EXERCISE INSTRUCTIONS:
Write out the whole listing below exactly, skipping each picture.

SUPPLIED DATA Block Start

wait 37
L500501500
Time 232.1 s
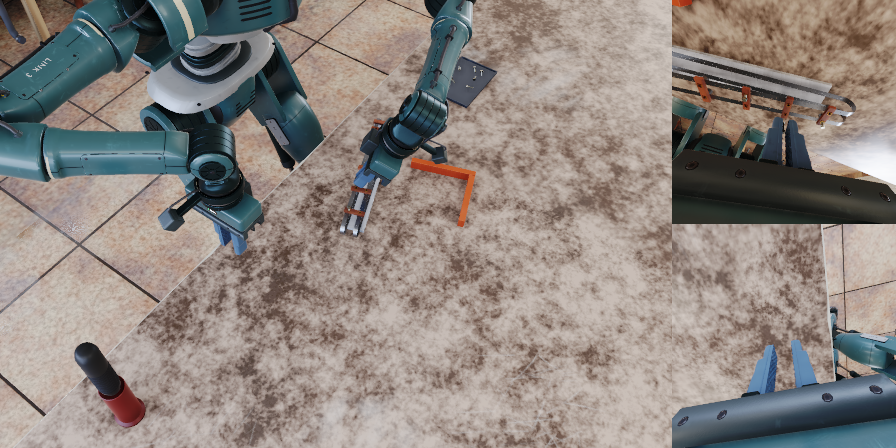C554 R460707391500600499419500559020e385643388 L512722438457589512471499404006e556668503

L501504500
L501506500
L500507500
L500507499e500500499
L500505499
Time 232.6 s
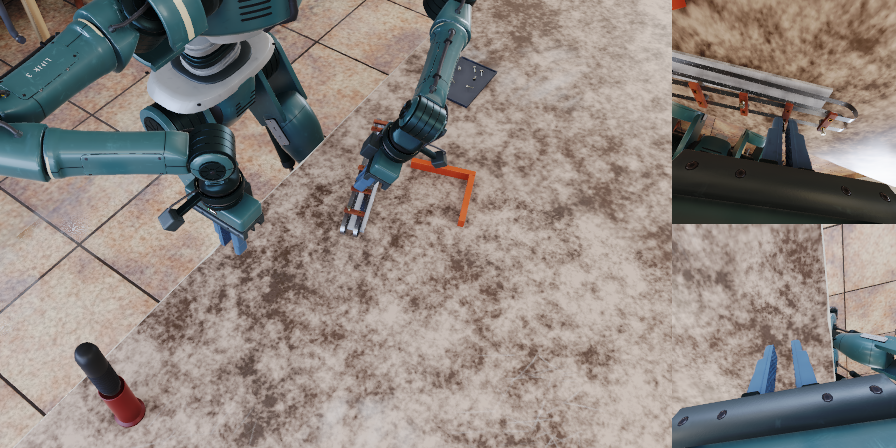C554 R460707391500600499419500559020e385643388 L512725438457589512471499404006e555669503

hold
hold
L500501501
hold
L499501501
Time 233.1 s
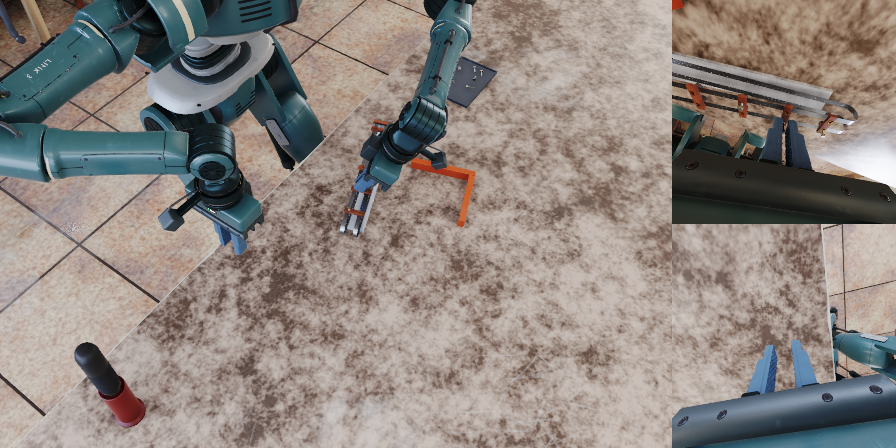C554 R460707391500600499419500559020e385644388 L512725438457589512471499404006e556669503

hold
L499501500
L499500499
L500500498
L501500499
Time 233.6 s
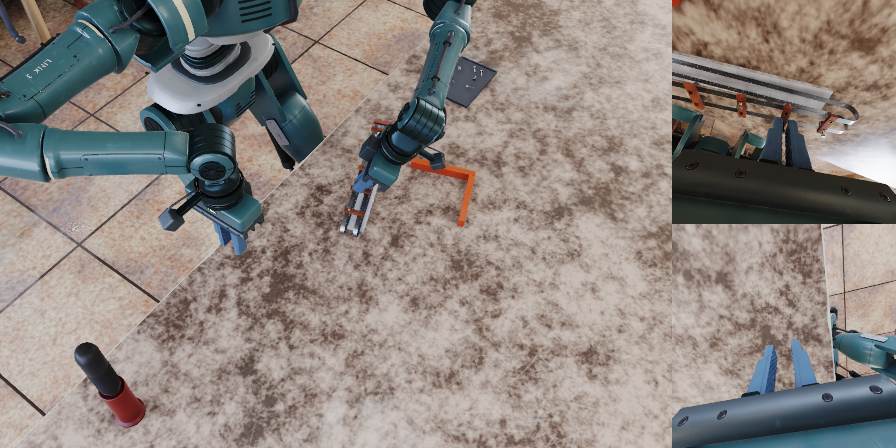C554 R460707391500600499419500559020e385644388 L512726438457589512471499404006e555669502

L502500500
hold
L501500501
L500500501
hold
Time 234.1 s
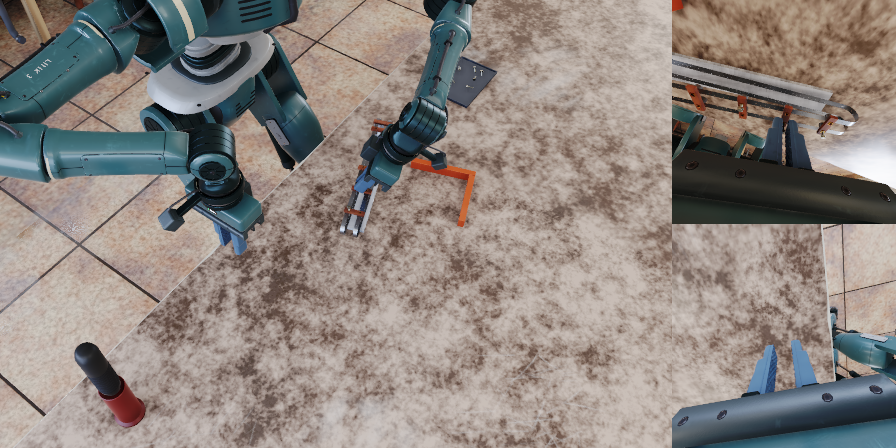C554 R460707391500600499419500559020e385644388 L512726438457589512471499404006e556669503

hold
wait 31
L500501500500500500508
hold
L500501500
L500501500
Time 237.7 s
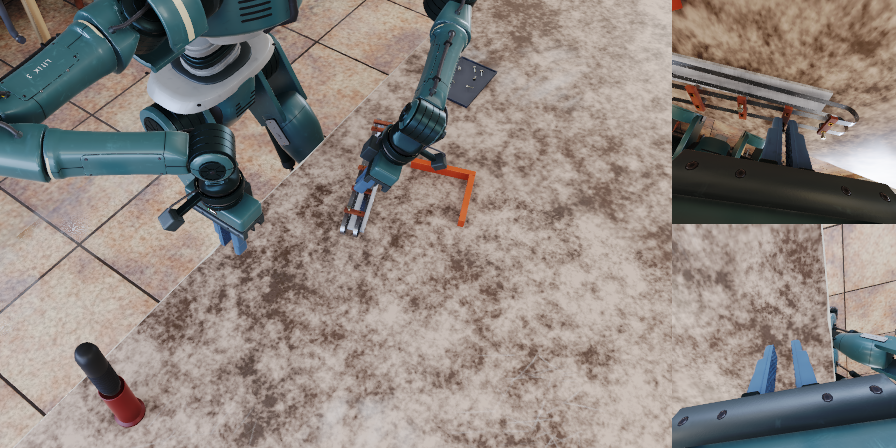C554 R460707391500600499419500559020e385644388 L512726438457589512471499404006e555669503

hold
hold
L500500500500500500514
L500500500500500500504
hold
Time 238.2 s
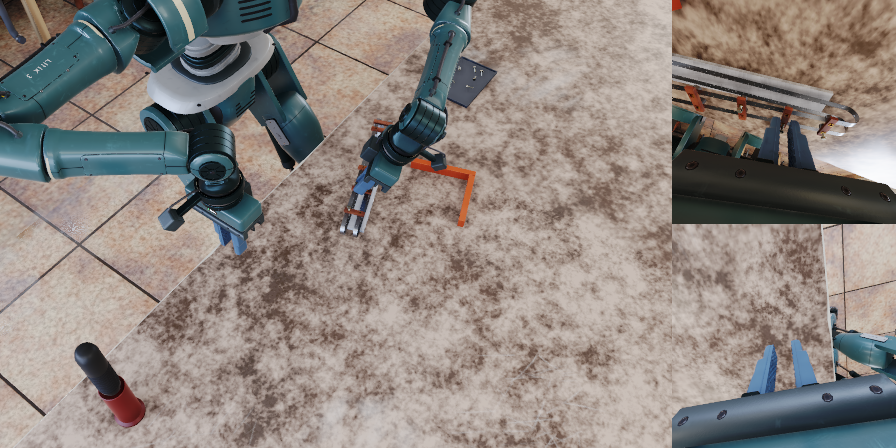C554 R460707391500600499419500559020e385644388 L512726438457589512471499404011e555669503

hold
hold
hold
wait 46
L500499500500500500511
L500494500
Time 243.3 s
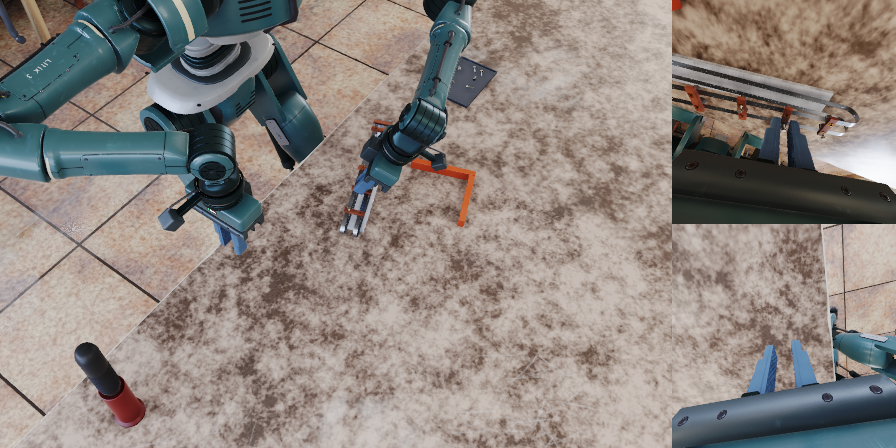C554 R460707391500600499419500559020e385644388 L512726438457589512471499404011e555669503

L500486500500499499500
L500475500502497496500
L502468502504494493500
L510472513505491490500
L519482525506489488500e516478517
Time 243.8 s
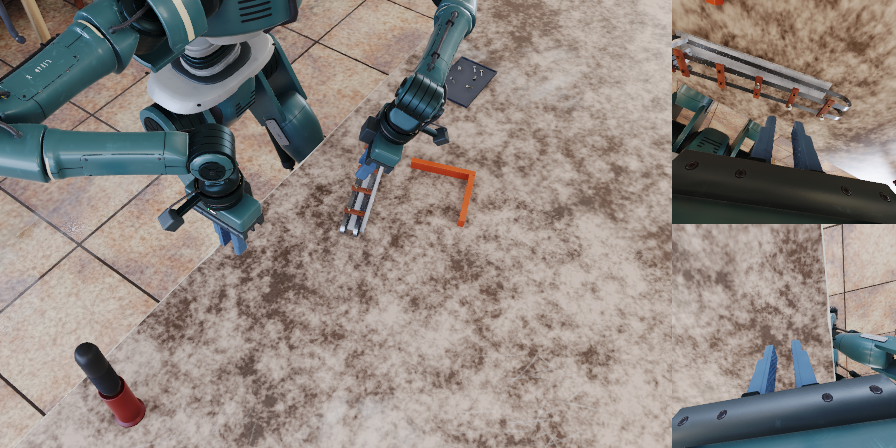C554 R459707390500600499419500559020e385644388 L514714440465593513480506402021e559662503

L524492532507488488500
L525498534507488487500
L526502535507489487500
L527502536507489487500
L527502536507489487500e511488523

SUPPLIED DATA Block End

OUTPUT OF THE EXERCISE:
wait 37
L500501500
Time 232.1 s
C554 R460707391500600499419500559020e385643388 L512722438457589512471499404006e556668503

L501504500
L501506500
L500507500
L500507499e500500499
L500505499
Time 232.6 s
C554 R460707391500600499419500559020e385643388 L512725438457589512471499404006e555669503

hold
hold
L500501501
hold
L499501501
Time 233.1 s
C554 R460707391500600499419500559020e385644388 L512725438457589512471499404006e556669503

hold
L499501500
L499500499
L500500498
L501500499
Time 233.6 s
C554 R460707391500600499419500559020e385644388 L512726438457589512471499404006e555669502

L502500500
hold
L501500501
L500500501
hold
Time 234.1 s
C554 R460707391500600499419500559020e385644388 L512726438457589512471499404006e556669503

hold
wait 31
L500501500500500500508
hold
L500501500
L500501500
Time 237.7 s
C554 R460707391500600499419500559020e385644388 L512726438457589512471499404006e555669503

hold
hold
L500500500500500500514
L500500500500500500504
hold
Time 238.2 s
C554 R460707391500600499419500559020e385644388 L512726438457589512471499404011e555669503

hold
hold
hold
wait 46
L500499500500500500511
L500494500
Time 243.3 s
C554 R460707391500600499419500559020e385644388 L512726438457589512471499404011e555669503

L500486500500499499500
L500475500502497496500
L502468502504494493500
L510472513505491490500
L519482525506489488500e516478517
Time 243.8 s
C554 R459707390500600499419500559020e385644388 L514714440465593513480506402021e559662503

L524492532507488488500
L525498534507488487500
L526502535507489487500
L527502536507489487500
L527502536507489487500e511488523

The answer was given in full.